Des images choquantes, bien réfléchir avant de regarder la vidéo.

On comprend mieux pourquoi certains ont du mal à regarder leur passé récent en face...

poste13
19/02/2007, 00h18
lah yarham gaaa li matou

tout ca ou mazalhoum yadarbo lbrossa lfranca

maliche koul oihed ou daltou
haylik franca li thabouha ou li tchahdou biha
je ne voie pas qui son les indigéne ici nous ou vous ya les *****d
ya li maaandkoume la dine ou la mala

dahbia
19/02/2007, 08h36
Je ne trouve pas le lien que vous avez mentionne...vous ne pouvez pas le copier et coller ici? merci
J'ai mis la guerre" cachee" d'algerie mais ca n'a rien donne.

sans cahée ca a donne que la video ci dessus!

Notez que les moudjahidines sont appelés " hors la loi" :22:

http://www.dailymotion.com/swf/6YtLKXNpvcRzqKFI

reeeeeverblu
19/02/2007, 08h48
== Pensez à préciser que la vidéo est choquante - Clip interdit aux moins de 18 ans ==

http://www.dailymotion.com/video/x18mqc_histoire-cachee-de-la-guerre-dalger


Depuis la conquête coloniale la torture est un procédé courant des forces de l'ordre en Algérie qui l'utilisent pour terroriser les populations autochtones. En 1951, Claude Bourdet avait dénoncé ces pratiques avec force: "Y a-t-il une Gestapo en Algérie?" (L'observateur, 6 décembre 1951.) Avec la guerre d'Algérie ces pratiques vont prendre une envergure encore plus systématique. Dès le premier jour du conflit, François Mauriac, lance un appel qui ne sera cependant pas entendu: "Surtout, ne pas torturer" (Bloc-Notes, L'Express, 2 novembre 1954).

Le 5 janvier 1960, le journal Le Monde publie un résumé du rapport d'une mission effectuée en Algérie par le CICR. «De nombreux cas de sévices et de torture sont toujours signalés», relève l'article.

La torture en Algérie fut évoquée, entre autres, par le chef militaire d'Alger, le général Jacques Massu dans son ouvrage La vraie bataille d'Alger publié en 1972.

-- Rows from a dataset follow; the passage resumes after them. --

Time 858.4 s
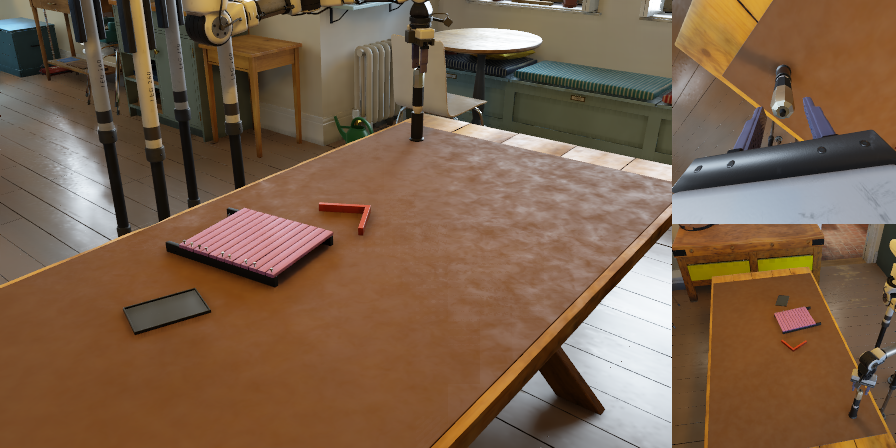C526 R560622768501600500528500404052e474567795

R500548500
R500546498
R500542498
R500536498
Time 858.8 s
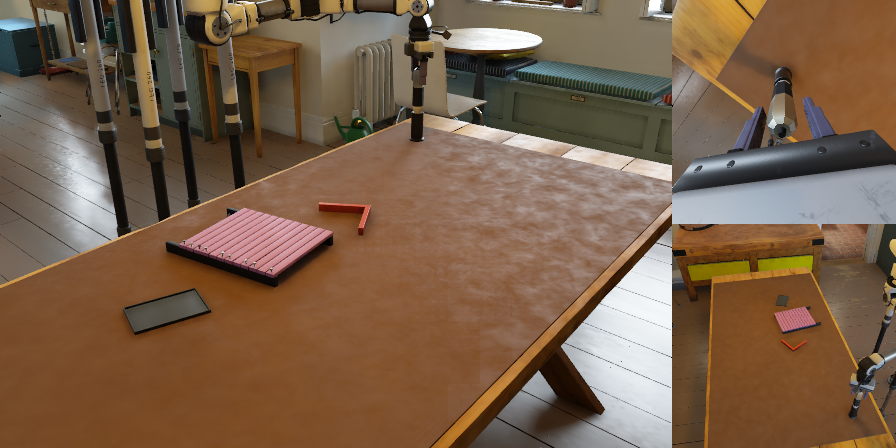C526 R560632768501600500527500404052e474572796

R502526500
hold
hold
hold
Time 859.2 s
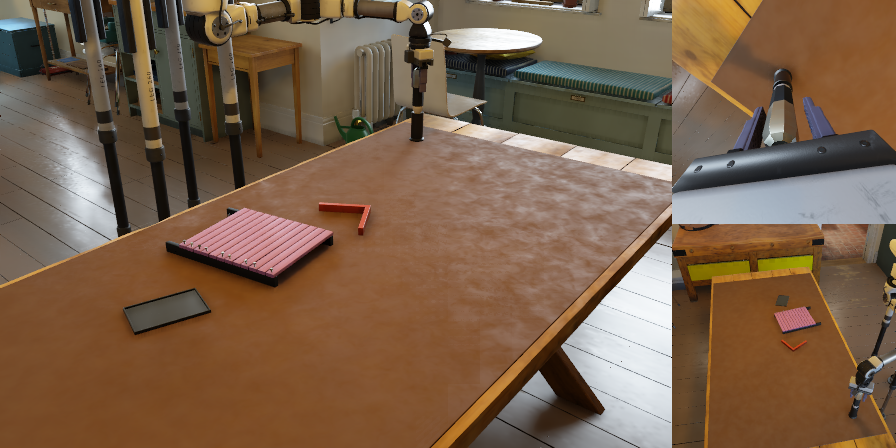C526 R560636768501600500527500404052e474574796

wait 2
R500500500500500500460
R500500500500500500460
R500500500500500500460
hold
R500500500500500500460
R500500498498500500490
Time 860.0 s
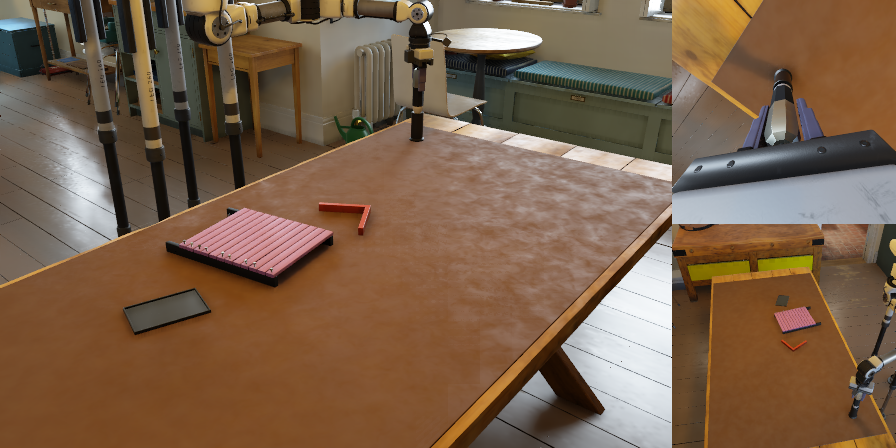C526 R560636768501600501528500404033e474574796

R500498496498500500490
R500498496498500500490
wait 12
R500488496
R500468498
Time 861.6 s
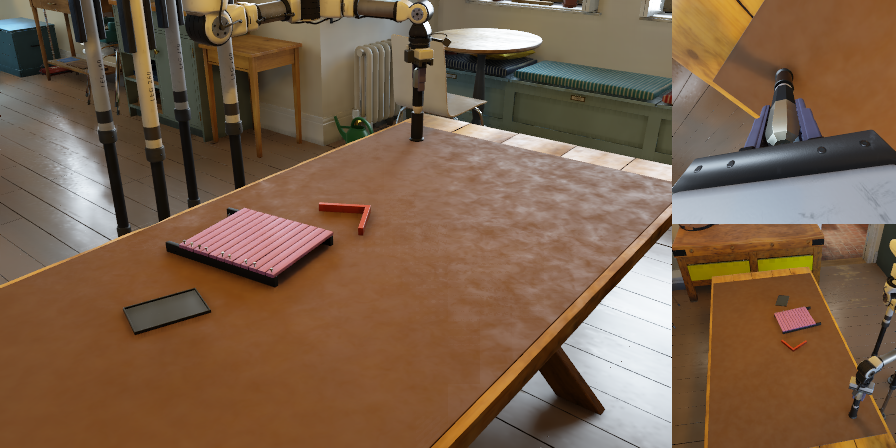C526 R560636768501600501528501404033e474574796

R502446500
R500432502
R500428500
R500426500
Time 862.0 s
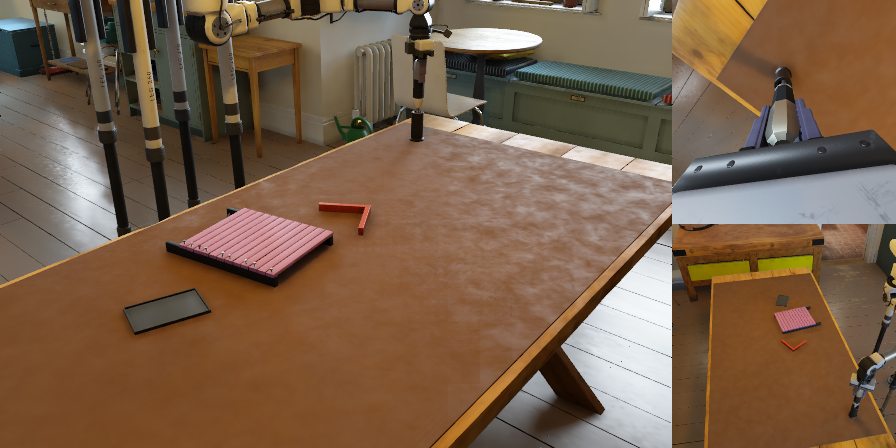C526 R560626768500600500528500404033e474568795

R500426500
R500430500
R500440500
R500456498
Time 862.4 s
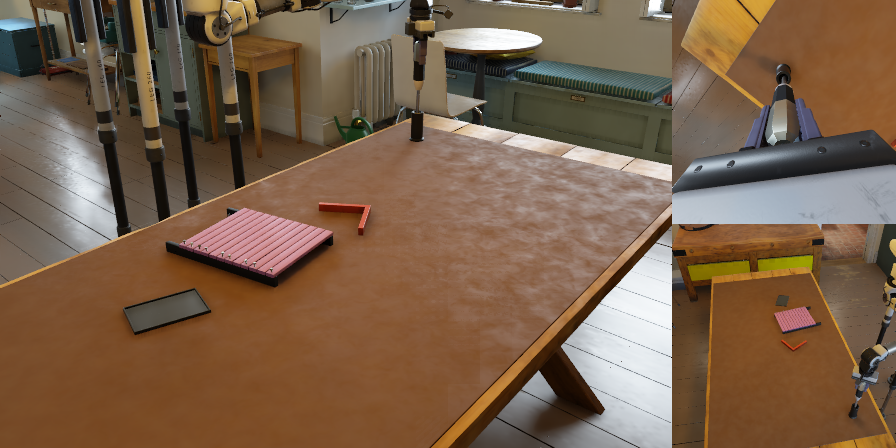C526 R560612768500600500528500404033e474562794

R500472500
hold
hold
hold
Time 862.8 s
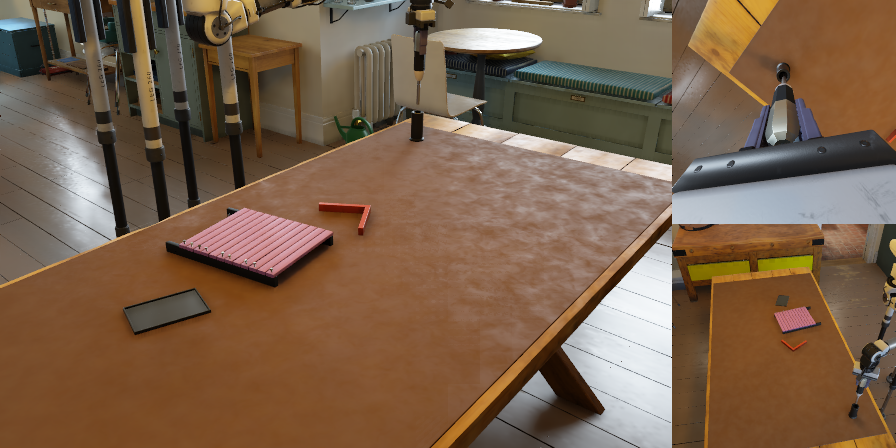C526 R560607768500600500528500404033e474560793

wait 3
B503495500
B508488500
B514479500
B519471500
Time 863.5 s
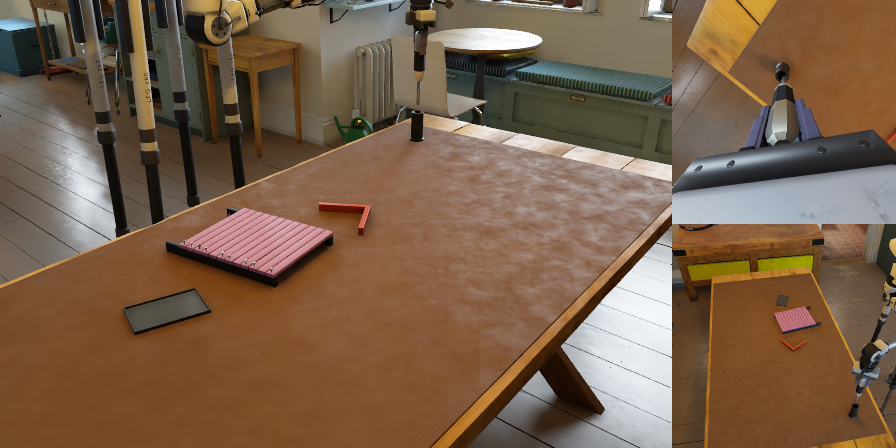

En 2000, lors d'un entretien donné au quotidien Le Monde, il déclara que « la torture n'était pas indispensable et l'on aurait très bien pu s'en passer ». Cette déclaration fait écho à l'accusation d'une jeune Algéroise, torturée pendant la guerre d'Algérie, devenue psychologue. En 2000, elle accusa le général Massu, et le général (colonel à l'époque) Bigeard, d'avoir laissé le champ libre à la torture en Algérie. Massu le reconnut, mais Bigeard réfuta l'accusation.

Selon les récentes interview d'un officier français, Paul Aussaresses, le général Massu était au courant chaque jour, de la liste des prisonniers passés à la question, ainsi que des « accidents » de parcours.

Tous cela pour vous dire qu'il est temps que la France accepte son histoire et en tire les conséquences.
Voter une loi reconnaissant le génocide arménien sans reconnaître ses propres crimes en Algérie fait tâche d'huile !

source : parti-multiculturel-francais.fr


NB: il faut être tres precis avec l'orthographe sur dailly motion.

dahbia
19/02/2007, 08h59
ellah yarham echouhada.

sans commentaires.


( j'ai mis L'histoire, ou lieu Histoire )

shamsdine
19/02/2007, 11h27
bonjour les amis je ne suis pas encore aller chercher ses images, et je ne les ai pas encore vu , mais je devine toute l'atrocité et la barbarerie , c'est la raison pour laquelle je vous dis ses hommes ont plus que souffert et donner leurs ames pour un idéal l'algerie libre ,souveraine et pour que leurs enfants ne connaissent pas ce qu'ils ont vecu ils ont accepté de souffrir de combattre et de mourir , et nous les amis que faisons nous ou qu'avons nous fais , du pact , du serment el aâhd , je vous invite a refelchir sur la question on polemique on lis les post , on regarde les images , on commente , on se lance des vannes par message ou topic interposé , mais CONCRETEMENT QUE FAISONS NOUS , EN REMERCIEMENTS POUR TOUS SES HOMMES QUE POUVONS NOUS LEUR DIRE DEMAIN , VOUS AVEZ FAIT UN EXCELLENT TRAVAIL , VOUS ETIEZ COURAGEUX , NOUS ON EST PAS CONCERNER
au nom de la mere qui vous porté dans son ventre et qui vous a donné le sein
au nom de cette patrie qui a bercé vos peres , vos meres , et qui vous a donné le jour
au nom de notre fierté nationale , et de notre peuple
au nom de tous ses hommes et ses femmes leurs sacrifices et leurs souffrances
refléchissons tous ensemble pour essayer d'aider notre patrie suivant nos moyens et dans la mesure du possible , merci pour l'interet que vous manifesté a la nation de nos parents

l'imprevisible
19/02/2007, 11h57
tout a fait d'accord avec toi "shamsdine"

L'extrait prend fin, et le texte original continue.